TWO BOOKS, TWO YEARS: Riverwalk Gallery hosts local author’s book reading, signing

Published 6:53 pm Wednesday, December 10, 2014

DORIS SCHNEIDER | CONTRIBUTED LOCAL COLOR: Doris Schneider’s books, pictured here along with the author, will be the focus of a reception and book-signing event at Riverwalk Gallery and Arts Center in downtown Washington on Sunday. The cover of “By Way of Water” is by local artist Carol Mann.

DORIS SCHNEIDER | CONTRIBUTED
LOCAL COLOR: Doris Schneider’s books, pictured here along with the author, will be the focus of a reception and book-signing event at Riverwalk Gallery and Arts Center in downtown Washington on Sunday. The cover of “By Way of Water” is by local artist Carol Mann.

Sometimes projects are left undone, simply because life interferes. That was certainly the case for Doris Schneider — many years separated the start and completion of not one, but two novels — but now the local author is making up for lost time with the publication of two books in two years.

Sunday, Riverwalk Gallery and Arts Center will host a reading and book signing of Schneider’s work “Borrowed Things” and “By Way of Water.” Both are fictional accounts set in small town in coastal Carolina: “Borrowed Things” is a contemporary story of a recently divorced and recently retired woman searching for a new place and a new sense of identity; “By Way of Water,” is a story of adolescent love set in 1965.

Schneider, a retired theater professor, has long been a writer — her name is attached to a textbook, articles for professional journals and numerous short stories — and it was 10 years ago that she started, and finished, the first iteration of “Borrowed Things.”

“The first time I wrote it, it was way too personal. It was more therapy than anything. A friend read it and said, ‘Very nice. Give one to each of your daughters and write another one,’” Schneider laughed. “I was a little deflated but I also didn’t feel like I had a great deal of confidence in it to begin with.”
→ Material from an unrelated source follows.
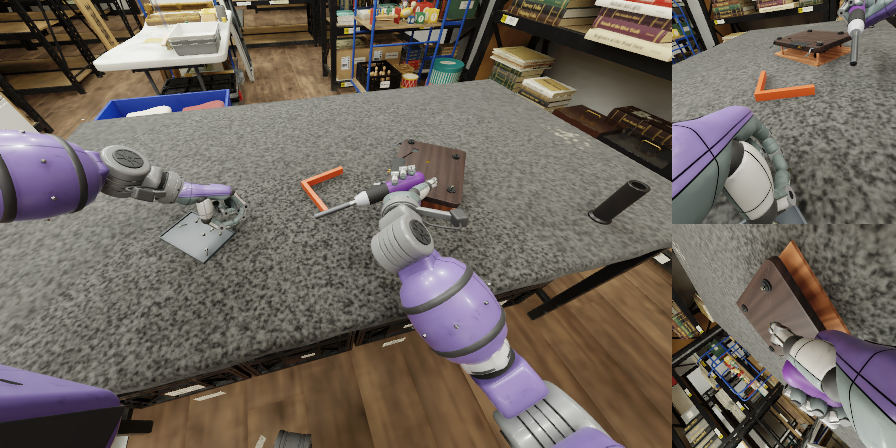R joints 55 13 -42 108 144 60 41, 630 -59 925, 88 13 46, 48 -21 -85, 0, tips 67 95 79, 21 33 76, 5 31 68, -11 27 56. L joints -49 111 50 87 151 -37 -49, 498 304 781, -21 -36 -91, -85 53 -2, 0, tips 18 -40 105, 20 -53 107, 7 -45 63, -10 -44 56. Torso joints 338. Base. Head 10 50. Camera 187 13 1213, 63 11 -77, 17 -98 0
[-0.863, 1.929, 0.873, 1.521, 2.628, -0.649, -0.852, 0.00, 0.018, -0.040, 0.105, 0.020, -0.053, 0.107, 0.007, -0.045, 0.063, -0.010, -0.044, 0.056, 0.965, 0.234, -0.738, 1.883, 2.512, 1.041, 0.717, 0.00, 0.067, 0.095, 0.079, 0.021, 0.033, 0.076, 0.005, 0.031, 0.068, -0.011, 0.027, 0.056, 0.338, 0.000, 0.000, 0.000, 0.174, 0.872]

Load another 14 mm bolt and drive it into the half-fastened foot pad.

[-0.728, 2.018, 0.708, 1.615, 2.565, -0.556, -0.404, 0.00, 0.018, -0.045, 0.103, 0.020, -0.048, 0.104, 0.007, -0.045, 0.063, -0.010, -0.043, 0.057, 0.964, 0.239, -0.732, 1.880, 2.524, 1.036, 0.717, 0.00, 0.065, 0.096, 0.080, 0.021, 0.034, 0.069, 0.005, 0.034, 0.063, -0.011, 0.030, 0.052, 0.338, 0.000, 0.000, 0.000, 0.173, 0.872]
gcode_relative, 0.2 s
Later, she would pluck two characters from “Borrowed Things” to create the protagonists of “By Way of Water.” That too, would be set aside, unfinished. But a decade later, now living in Washington, Schneider decided to take another crack at the first book, prompted by a journaling group she’d joined, and rewrote “Borrowed Things”
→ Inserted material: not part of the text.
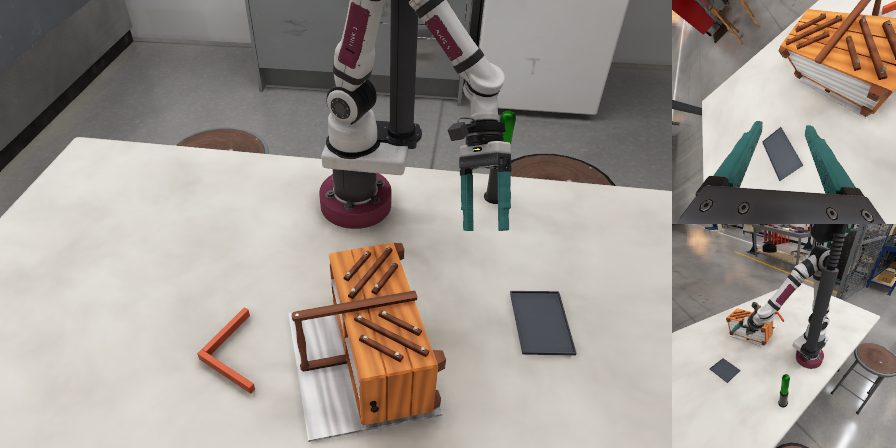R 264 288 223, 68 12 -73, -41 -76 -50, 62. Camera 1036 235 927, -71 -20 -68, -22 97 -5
“Readers liked it and asked for more. So I spent this year completing the second novel, ‘By Way of Water,’” Schneider said.
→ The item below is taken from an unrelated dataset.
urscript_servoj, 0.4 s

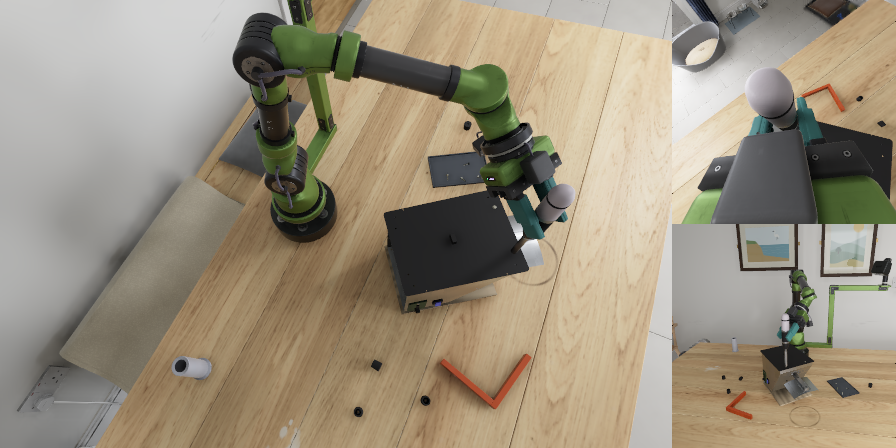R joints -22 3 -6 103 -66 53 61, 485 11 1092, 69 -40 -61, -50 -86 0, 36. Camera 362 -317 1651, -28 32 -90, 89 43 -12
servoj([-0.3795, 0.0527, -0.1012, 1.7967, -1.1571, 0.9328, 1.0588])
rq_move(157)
She’s since dedicated time to marketing her self-published books, which are now available online in both paper and eBook versions.

“The most fun I’ve had as an author was speaking to book clubs. I got to know the women who read my book and what touched, amused, or shocked them. In the process of hearing other people’s reactions to the story, I learned things about my characters — and ultimately myself — that I had never dreamed,” Schneider wrote in a press release.

At Sunday’s event, Schneider will discuss her work and read excerpts from each novel. Though which excerpts she chooses often depends on the listeners, selecting passages that accurately reflect the quality of writing, and at the same time, give listeners a peek into the characters’ stories, is of primary importance. And open discussion will follow.

“I like opening the floor for people to ask questions because that just makes it more interesting for me — to get input, instead of me just talking to people,” Schneider said.

The reception, reading, discussion and book signing will take place from 2 p.m. to 4 p.m. Sunday at Riverwalk Gallery and Arts Center, 139 W. Main St., Washington. The public is invited to attend. Schneider’s books can also be found at Amazon.com.